Approach described in this work is implement in Python package “uslcount”. The package is capable of counting aligned reads obtained from unstranded or stranded data. It is applicable in a routine RNA-seq processing pipeline. Importantly, for unstranded data it can give additional information about strand biases which can prevent occasional misinterpretations in unstranded RNA-seq data analysis.

Materials and Methods

Read data used

Main dataset used for training and testing consists of FASTQ files of 15 cell types of 10 donors available from DICE-DB6. For investigating HPA public dataset we downloaded 32 FASTQ samples (1 sample per tissue) from ENA archive, study PRJEB4337. Additionally, for testing package performance on stranded paired-end data we used SRA archive SRR5424812.

Read alignment and annotations

Raw FASTQ reads were aligned to genome using STAR aligner7 against GRCh38 genome with parameters STAR –runThreadN 2 –outFilterType BySJout –alignSJoverhangMin 8 –alignSJDBoverhangMin 1 –alignIntronMin 20 –alignIntronMax 1000000 –alignMatesGapMax 1000000. Gencode V28 (basic set) genomic annotation was used at alignment stage and downstream feature count assignments. STAR-derived alignments are used throughout the manuscript. Additionally, to compare with transcript-based counting approaches reads were quantitated against the same genome build and annotation using RSEM15 with parameter strandedness equal to “reverse” or “none” to get strand-aware and strand-unaware counts correspondingly.

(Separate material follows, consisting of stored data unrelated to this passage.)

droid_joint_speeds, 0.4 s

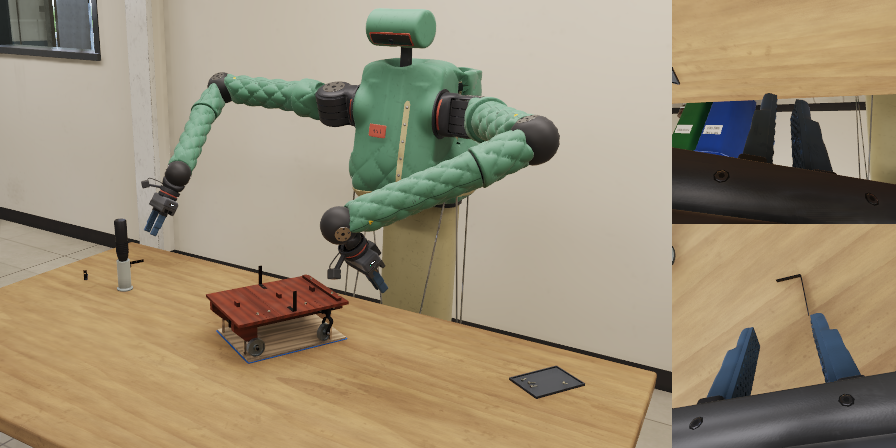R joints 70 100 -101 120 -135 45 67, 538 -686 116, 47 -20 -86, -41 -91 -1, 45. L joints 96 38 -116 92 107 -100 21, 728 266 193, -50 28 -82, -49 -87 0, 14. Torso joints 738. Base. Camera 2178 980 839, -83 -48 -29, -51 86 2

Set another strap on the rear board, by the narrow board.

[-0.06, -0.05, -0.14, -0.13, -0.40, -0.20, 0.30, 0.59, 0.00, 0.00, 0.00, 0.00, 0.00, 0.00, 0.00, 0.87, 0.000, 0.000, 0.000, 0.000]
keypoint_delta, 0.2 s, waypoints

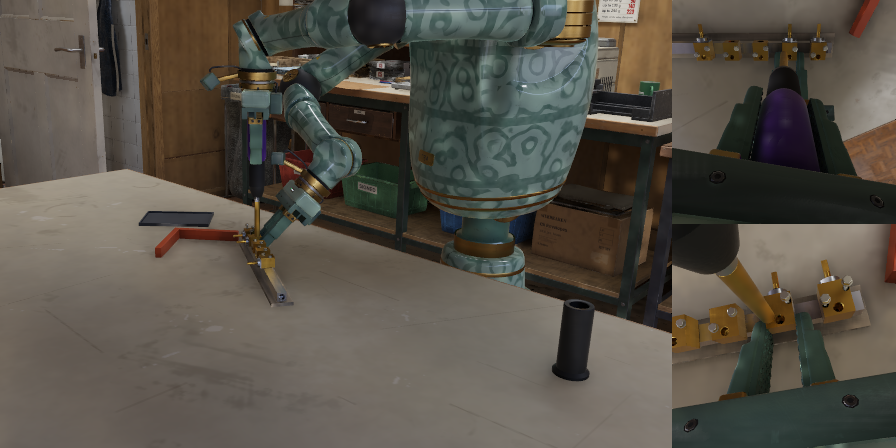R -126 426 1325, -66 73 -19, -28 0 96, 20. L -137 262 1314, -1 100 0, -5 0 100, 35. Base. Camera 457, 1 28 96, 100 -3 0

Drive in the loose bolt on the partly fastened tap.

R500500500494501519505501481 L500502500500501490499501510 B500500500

Differential expression analysis between different the cell types was implemented using DESeq216. Additionally we used edgeR17 in “classic” (no GLM functionality) mode to obtain differentially expressed genes.

Plotting and visualization

Plots were constructed using Python Matplotlib package. Visualization of alignments was done using IGV genome browser18.

Machine learning

For constructing decision tree we used DecisionTreeClassifier class from scikit-learn19 with max_depth parameter of 5 for multiexonic and 3 for monoexonic genes, i.e. 1 more than number parameters, was used for training.

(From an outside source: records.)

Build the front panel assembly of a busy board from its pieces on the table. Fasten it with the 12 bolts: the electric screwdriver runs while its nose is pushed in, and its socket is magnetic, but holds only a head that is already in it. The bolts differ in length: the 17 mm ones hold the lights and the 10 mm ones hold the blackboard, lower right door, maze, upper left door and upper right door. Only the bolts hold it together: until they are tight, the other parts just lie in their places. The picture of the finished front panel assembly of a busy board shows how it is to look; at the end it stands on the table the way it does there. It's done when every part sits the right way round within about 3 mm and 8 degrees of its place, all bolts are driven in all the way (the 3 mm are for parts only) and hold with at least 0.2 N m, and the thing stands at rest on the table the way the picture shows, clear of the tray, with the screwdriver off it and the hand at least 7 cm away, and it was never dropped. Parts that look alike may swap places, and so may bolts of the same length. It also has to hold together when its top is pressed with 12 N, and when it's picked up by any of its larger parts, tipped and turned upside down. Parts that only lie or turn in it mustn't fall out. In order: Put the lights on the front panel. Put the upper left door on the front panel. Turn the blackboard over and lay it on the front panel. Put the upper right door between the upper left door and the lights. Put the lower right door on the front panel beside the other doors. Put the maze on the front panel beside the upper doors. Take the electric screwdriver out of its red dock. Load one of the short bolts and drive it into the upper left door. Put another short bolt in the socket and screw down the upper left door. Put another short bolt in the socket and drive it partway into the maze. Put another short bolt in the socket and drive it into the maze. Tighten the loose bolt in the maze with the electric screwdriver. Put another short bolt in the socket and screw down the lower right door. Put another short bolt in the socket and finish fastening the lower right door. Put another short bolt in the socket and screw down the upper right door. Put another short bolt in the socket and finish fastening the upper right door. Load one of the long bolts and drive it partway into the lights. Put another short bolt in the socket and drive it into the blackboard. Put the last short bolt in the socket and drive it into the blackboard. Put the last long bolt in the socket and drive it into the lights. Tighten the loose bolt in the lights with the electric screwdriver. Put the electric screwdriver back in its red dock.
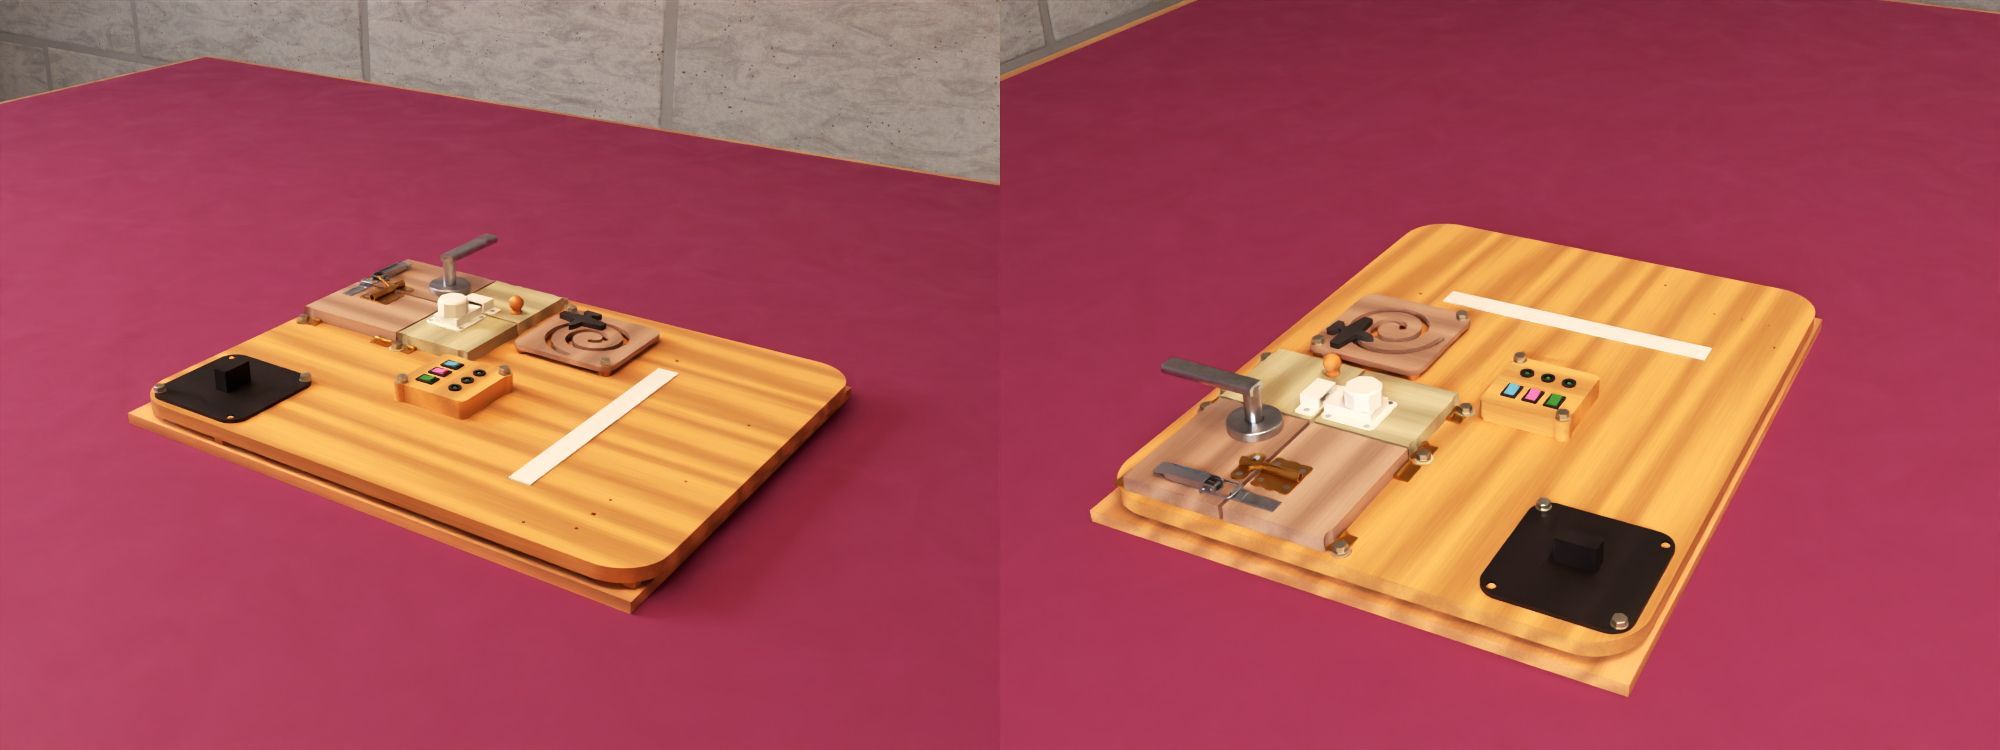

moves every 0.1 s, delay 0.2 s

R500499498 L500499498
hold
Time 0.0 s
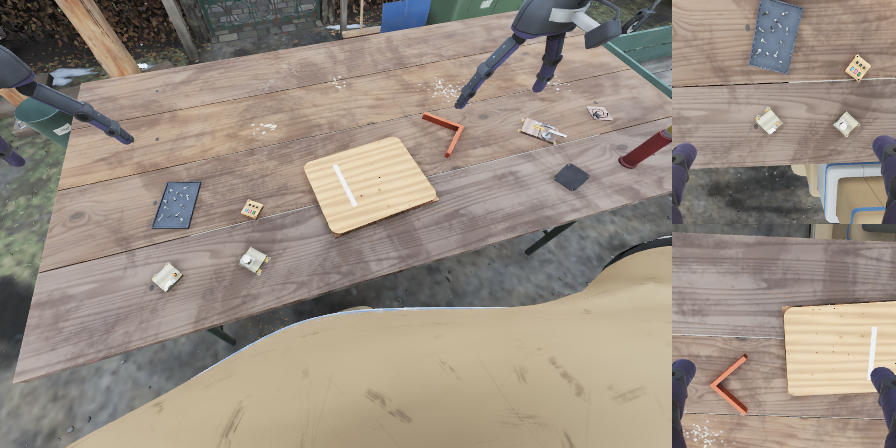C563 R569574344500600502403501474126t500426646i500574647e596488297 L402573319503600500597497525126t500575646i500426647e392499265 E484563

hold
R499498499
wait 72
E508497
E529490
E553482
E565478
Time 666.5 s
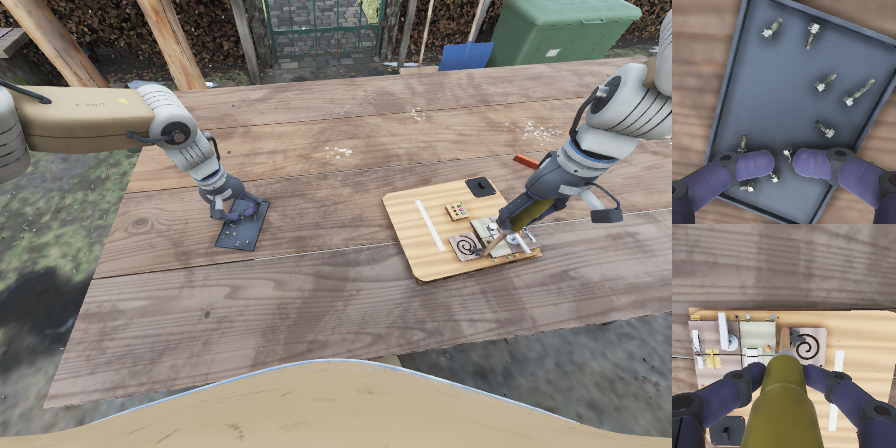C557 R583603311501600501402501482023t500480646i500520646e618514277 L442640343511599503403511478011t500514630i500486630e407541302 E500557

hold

Comparison with other read counting software

For comparisons of counts and computational time benchmarking we used 10 samples of Treg cells from DICE-DB. Following parameters were used for read counting software packages: featureCounts -T 1 -a gtf_file -t exon -g gene_id -s 2 -Q 10; htseq-count -m union -r pos -t exon -i gene_id -s reverse -f bam; summarizeOverlap(mode = “Union”, singleEnd = T, ignore.strand = F, preprocess.reads = invertStrand); uslcount was invoked with parameters python3 -m uslcount count -strand R. These packages were tested on a CentOS 7 box with 48 Intel Xeon 2.20 GHz CPUs and 314 GB of memory. All programs were run using a single CPU core.